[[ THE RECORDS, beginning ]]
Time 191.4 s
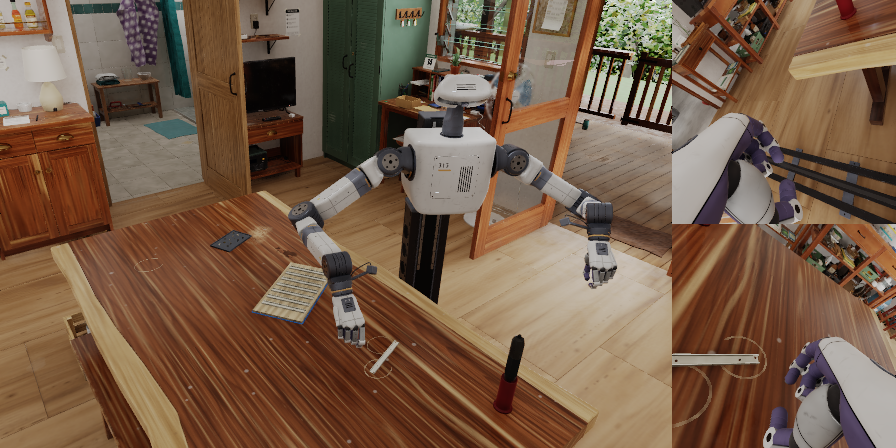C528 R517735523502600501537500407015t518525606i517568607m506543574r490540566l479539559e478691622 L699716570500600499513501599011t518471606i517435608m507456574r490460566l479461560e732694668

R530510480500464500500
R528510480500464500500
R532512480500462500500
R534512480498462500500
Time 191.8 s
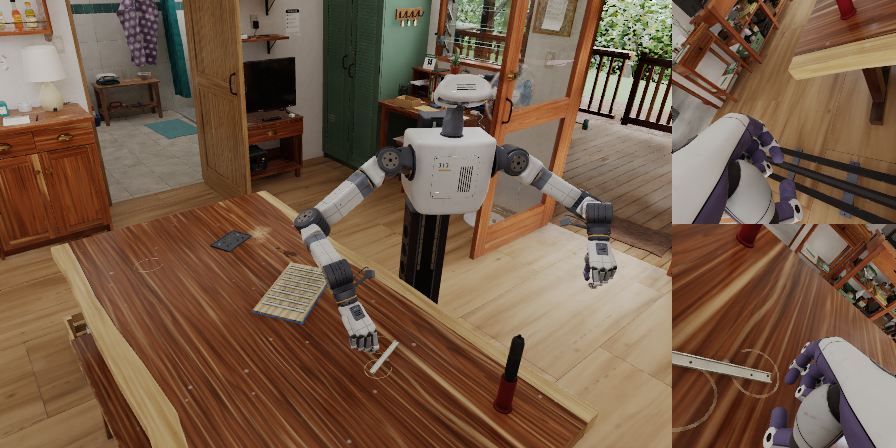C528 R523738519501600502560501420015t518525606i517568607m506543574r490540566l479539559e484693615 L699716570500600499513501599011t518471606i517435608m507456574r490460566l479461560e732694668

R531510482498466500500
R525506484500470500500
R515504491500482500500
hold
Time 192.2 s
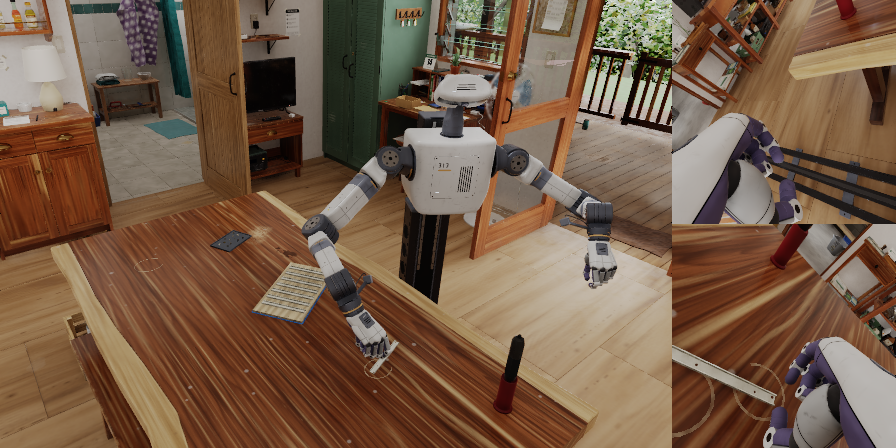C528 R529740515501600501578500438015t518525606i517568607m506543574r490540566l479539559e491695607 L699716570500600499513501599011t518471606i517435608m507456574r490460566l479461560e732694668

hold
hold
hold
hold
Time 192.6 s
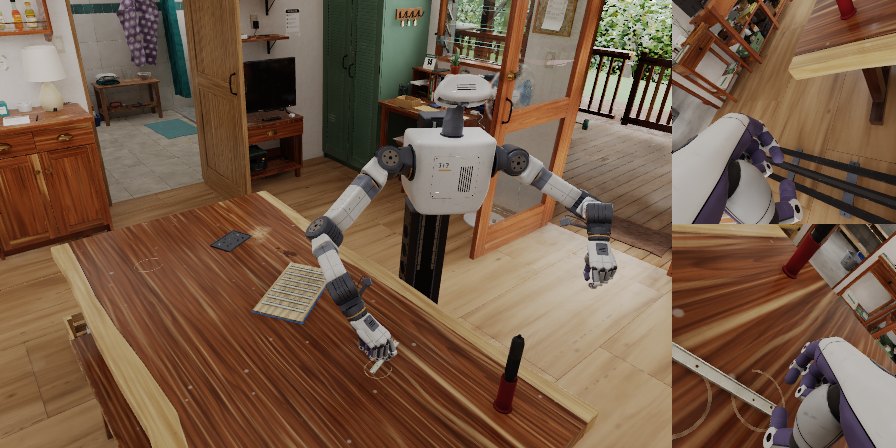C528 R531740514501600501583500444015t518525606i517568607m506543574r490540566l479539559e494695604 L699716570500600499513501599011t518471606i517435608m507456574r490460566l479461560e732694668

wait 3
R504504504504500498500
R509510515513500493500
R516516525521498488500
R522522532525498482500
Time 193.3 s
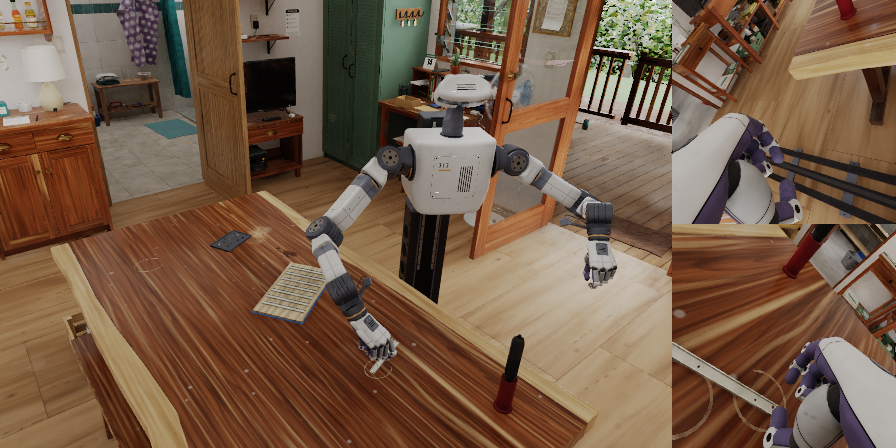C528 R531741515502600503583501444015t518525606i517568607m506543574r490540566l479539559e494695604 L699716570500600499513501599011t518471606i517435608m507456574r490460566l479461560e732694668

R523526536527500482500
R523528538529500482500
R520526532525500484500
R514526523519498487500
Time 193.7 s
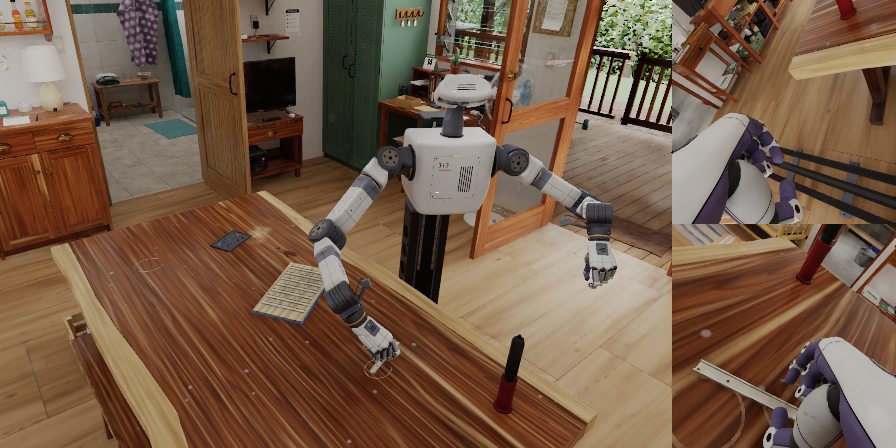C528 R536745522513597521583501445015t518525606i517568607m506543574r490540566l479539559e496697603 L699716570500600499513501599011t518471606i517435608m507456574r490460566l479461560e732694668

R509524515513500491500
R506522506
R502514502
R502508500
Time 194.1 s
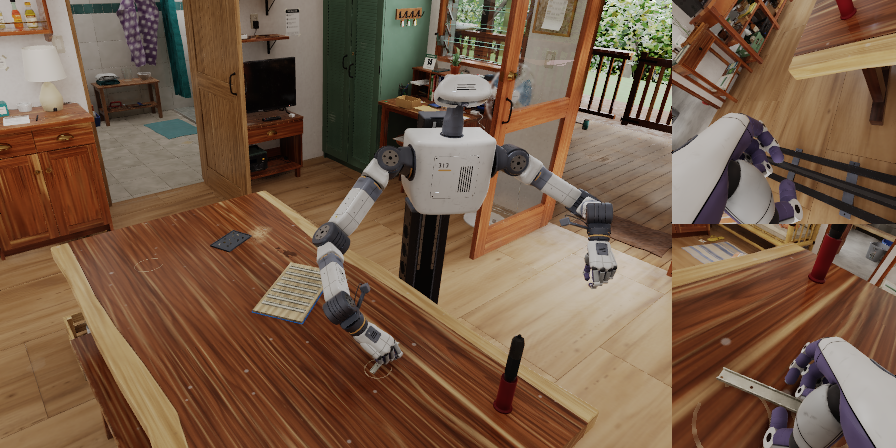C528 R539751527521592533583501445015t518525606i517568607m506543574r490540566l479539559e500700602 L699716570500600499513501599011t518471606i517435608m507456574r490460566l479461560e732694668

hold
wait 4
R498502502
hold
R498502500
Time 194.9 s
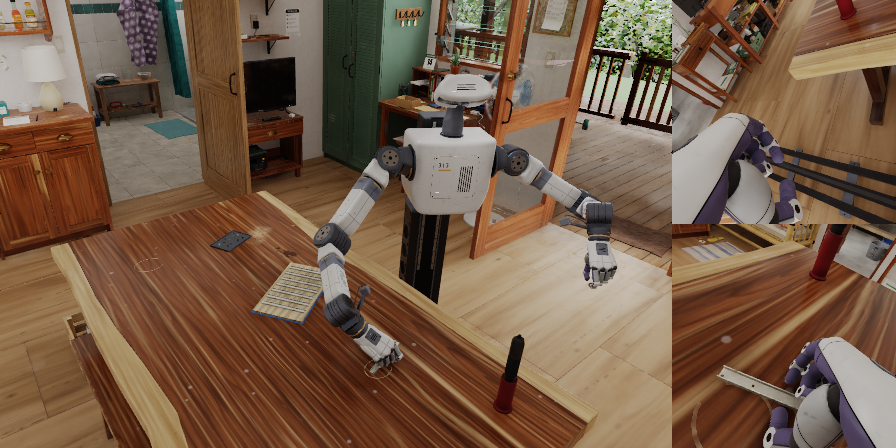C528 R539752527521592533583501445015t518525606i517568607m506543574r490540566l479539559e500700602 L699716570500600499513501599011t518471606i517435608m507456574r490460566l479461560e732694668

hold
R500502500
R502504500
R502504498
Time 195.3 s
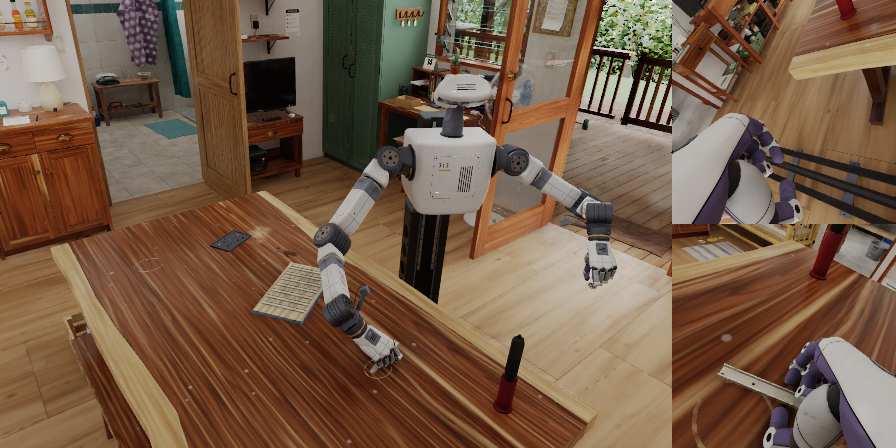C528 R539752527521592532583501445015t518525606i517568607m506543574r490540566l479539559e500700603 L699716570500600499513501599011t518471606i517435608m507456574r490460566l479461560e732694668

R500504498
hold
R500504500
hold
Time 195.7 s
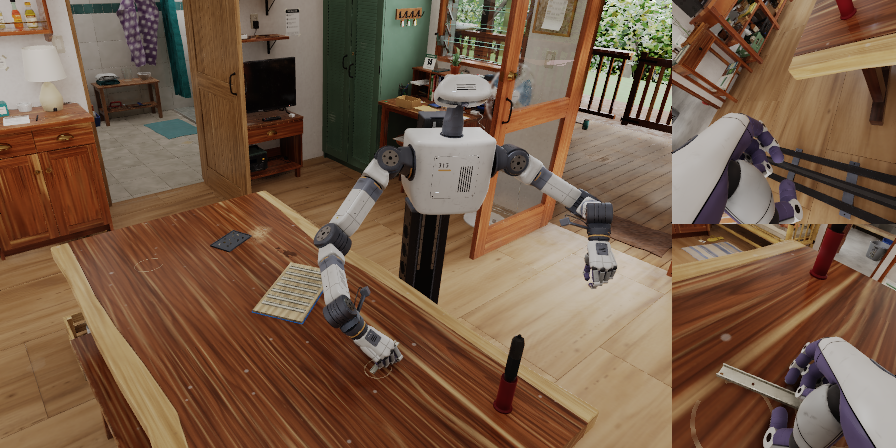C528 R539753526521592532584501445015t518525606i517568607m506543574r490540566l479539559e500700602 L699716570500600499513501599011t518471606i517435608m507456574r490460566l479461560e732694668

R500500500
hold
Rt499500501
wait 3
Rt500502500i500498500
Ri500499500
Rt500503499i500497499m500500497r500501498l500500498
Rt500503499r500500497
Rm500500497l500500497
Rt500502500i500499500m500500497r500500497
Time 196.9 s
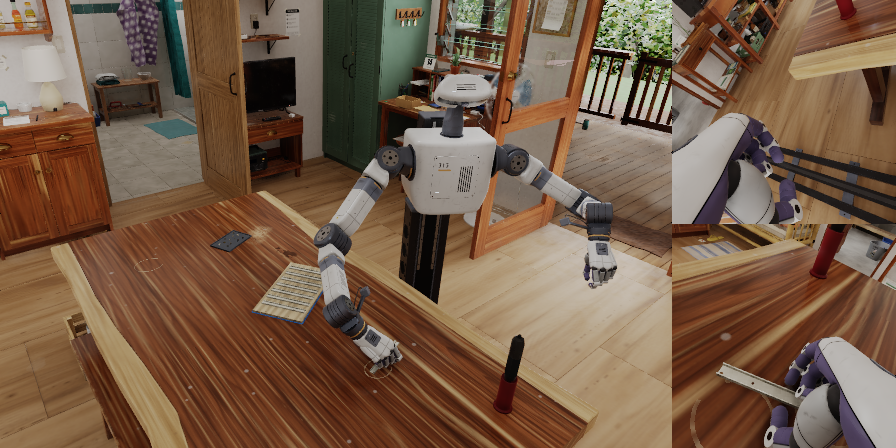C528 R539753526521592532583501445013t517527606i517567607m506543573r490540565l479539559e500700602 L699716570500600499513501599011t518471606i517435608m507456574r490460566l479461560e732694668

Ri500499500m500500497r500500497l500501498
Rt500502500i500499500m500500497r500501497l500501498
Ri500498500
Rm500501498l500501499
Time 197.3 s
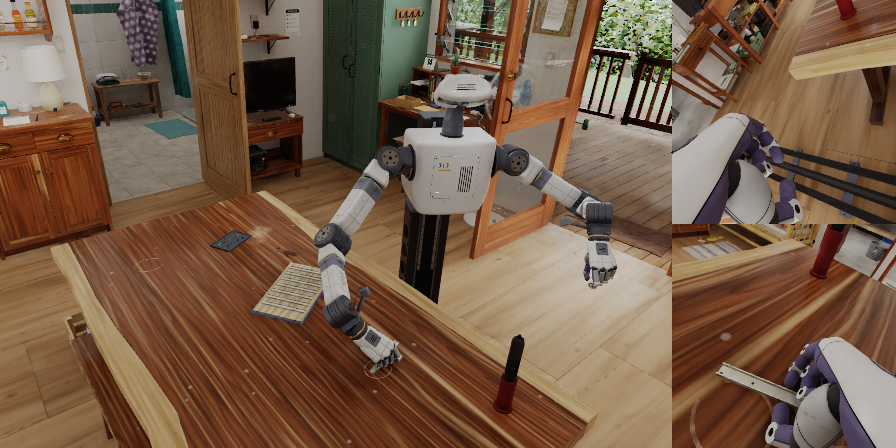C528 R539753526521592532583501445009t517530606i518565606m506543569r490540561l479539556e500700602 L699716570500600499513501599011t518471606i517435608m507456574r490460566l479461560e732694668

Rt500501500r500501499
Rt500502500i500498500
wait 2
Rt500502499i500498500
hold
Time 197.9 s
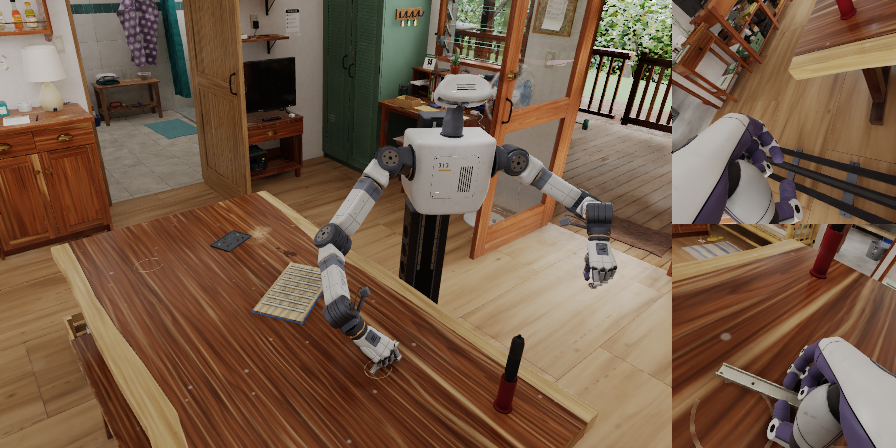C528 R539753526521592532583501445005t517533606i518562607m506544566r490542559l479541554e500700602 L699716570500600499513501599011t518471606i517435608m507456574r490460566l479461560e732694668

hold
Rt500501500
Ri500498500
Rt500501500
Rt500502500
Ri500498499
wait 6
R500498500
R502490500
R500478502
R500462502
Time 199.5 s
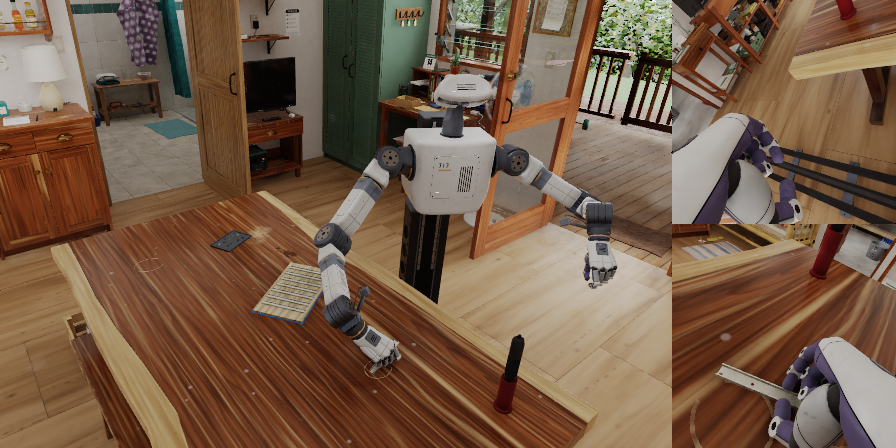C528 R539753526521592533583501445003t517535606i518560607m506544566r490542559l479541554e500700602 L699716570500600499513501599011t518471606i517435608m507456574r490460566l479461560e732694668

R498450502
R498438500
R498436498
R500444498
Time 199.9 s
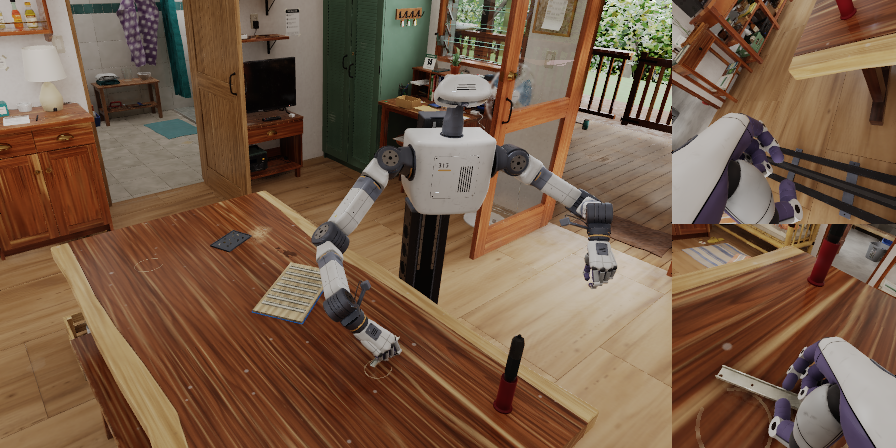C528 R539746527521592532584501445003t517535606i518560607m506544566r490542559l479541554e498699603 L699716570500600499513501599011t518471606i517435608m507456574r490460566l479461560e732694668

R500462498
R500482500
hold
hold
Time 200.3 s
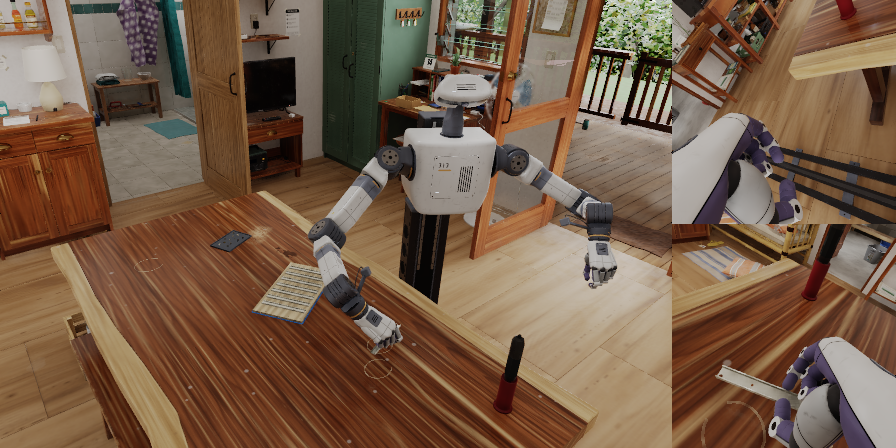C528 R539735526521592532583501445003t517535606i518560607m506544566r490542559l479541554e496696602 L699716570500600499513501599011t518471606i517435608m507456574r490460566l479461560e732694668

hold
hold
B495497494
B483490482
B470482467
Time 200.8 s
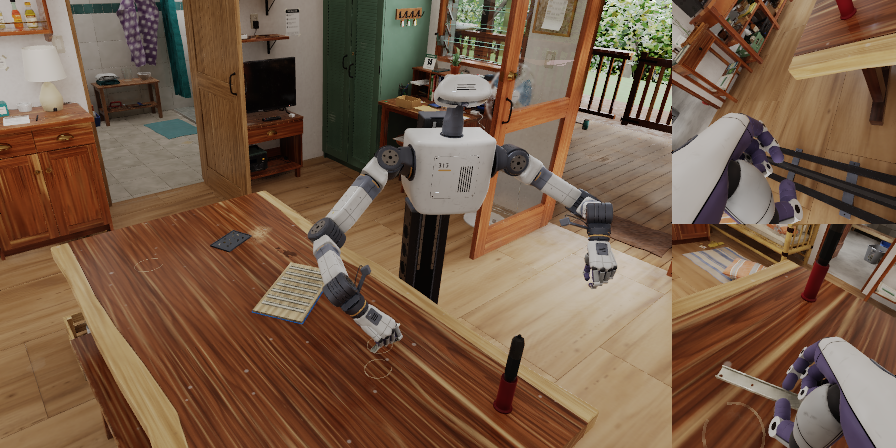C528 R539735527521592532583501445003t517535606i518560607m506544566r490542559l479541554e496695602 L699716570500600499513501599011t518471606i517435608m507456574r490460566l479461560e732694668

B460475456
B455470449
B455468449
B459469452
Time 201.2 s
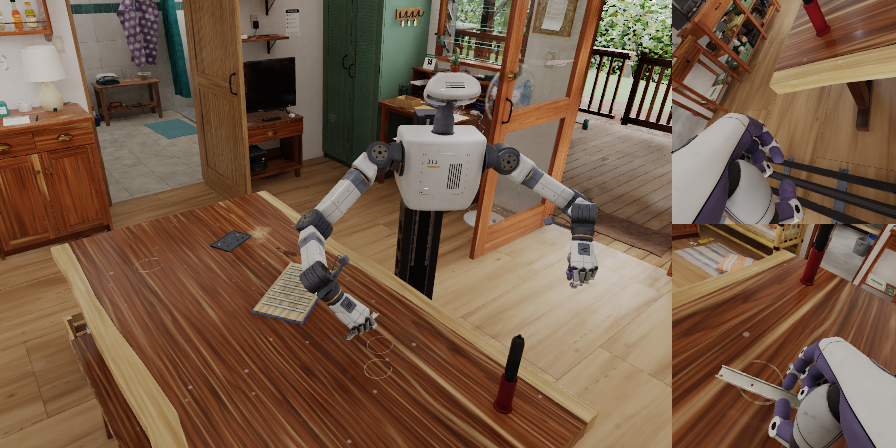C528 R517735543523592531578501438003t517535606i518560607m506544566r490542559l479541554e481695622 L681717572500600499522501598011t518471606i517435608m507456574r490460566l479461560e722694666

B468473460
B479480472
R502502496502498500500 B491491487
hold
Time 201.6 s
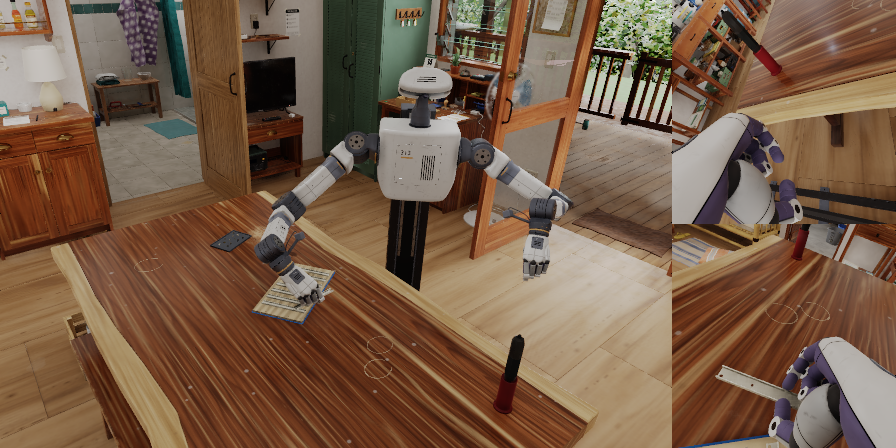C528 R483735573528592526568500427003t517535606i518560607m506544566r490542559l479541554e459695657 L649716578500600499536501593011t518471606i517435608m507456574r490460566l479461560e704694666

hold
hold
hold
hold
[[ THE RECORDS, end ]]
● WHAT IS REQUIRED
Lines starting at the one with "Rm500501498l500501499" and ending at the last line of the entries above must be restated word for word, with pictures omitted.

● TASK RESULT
Rm500501498l500501499
Time 197.3 s
C528 R539753526521592532583501445009t517530606i518565606m506543569r490540561l479539556e500700602 L699716570500600499513501599011t518471606i517435608m507456574r490460566l479461560e732694668

Rt500501500r500501499
Rt500502500i500498500
wait 2
Rt500502499i500498500
hold
Time 197.9 s
C528 R539753526521592532583501445005t517533606i518562607m506544566r490542559l479541554e500700602 L699716570500600499513501599011t518471606i517435608m507456574r490460566l479461560e732694668

hold
Rt500501500
Ri500498500
Rt500501500
Rt500502500
Ri500498499
wait 6
R500498500
R502490500
R500478502
R500462502
Time 199.5 s
C528 R539753526521592533583501445003t517535606i518560607m506544566r490542559l479541554e500700602 L699716570500600499513501599011t518471606i517435608m507456574r490460566l479461560e732694668

R498450502
R498438500
R498436498
R500444498
Time 199.9 s
C528 R539746527521592532584501445003t517535606i518560607m506544566r490542559l479541554e498699603 L699716570500600499513501599011t518471606i517435608m507456574r490460566l479461560e732694668

R500462498
R500482500
hold
hold
Time 200.3 s
C528 R539735526521592532583501445003t517535606i518560607m506544566r490542559l479541554e496696602 L699716570500600499513501599011t518471606i517435608m507456574r490460566l479461560e732694668

hold
hold
B495497494
B483490482
B470482467
Time 200.8 s
C528 R539735527521592532583501445003t517535606i518560607m506544566r490542559l479541554e496695602 L699716570500600499513501599011t518471606i517435608m507456574r490460566l479461560e732694668

B460475456
B455470449
B455468449
B459469452
Time 201.2 s
C528 R517735543523592531578501438003t517535606i518560607m506544566r490542559l479541554e481695622 L681717572500600499522501598011t518471606i517435608m507456574r490460566l479461560e722694666

B468473460
B479480472
R502502496502498500500 B491491487
hold
Time 201.6 s
C528 R483735573528592526568500427003t517535606i518560607m506544566r490542559l479541554e459695657 L649716578500600499536501593011t518471606i517435608m507456574r490460566l479461560e704694666

hold
hold
hold
hold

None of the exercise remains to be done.